I chose to study the Unknown Soldier because of the idea that the most embodied aspects of trauma, those that are “written in the body” in modern parlance, could receive a symbolic and theatrical expression in a monument, but also, crucially, in all the other art that accompanied this monument. We are still today seeking ways to recover from trauma, and clearly recovery is linked in complex ways to expression: The Tomb is a revealing take on how such expression can be given a public face.

 

What lessons can the Tomb of the Unknown Soldier teach people today?

I think there are two main lessons that come to mind. First, this monument is a key example of how the suffering of soldiers is an extremely powerful political voice that is all too often appropriated by agendas that are made later, for other purposes. It thus asks us pointed questions about who and how we choose to remember when we think about past (and more recent) wars. Second, this monument reveals the importance of the body in grieving – or of the meeting of the dead body with the living body of those who grieve. Western culture has neglected the importance of that encounter, but I think it would benefit greatly from seeking new ways to make it happen.

 

In the centennial year of the monument, are there any other thoughts that come to mind for you?

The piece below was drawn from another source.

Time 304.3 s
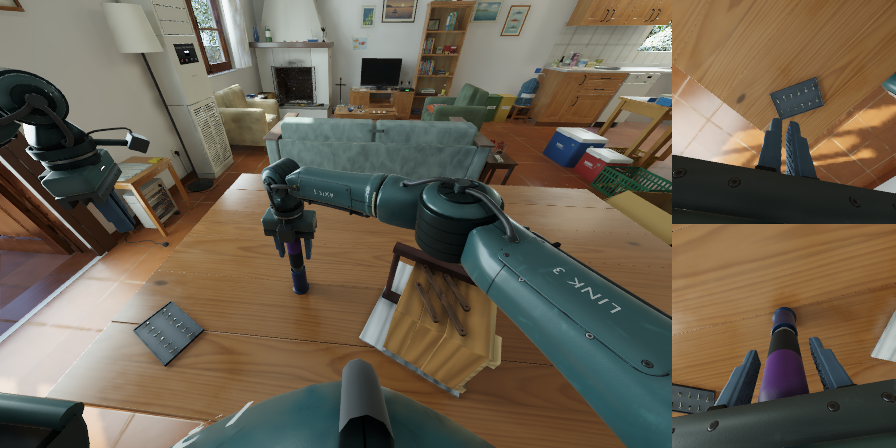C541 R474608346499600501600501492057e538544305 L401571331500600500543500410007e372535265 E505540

In the wake of COVID-19, when so many have not been able to be close to their dying loved ones, we have once again – in a very different context – lacked that embodied contact with the dead. Moreover, COVID deaths have been politicized, in polarized ways. This poses the question again of how we can give voice to the dead and their close ones without appropriating it, and while honoring the situated physicality of their suffering. The Tomb of Unknown Soldier, as a war memorial, is not the right answer, but it can be an inspiration, at the very least, to meditate today on how we can invent new forms of mourning that foreground embodiment.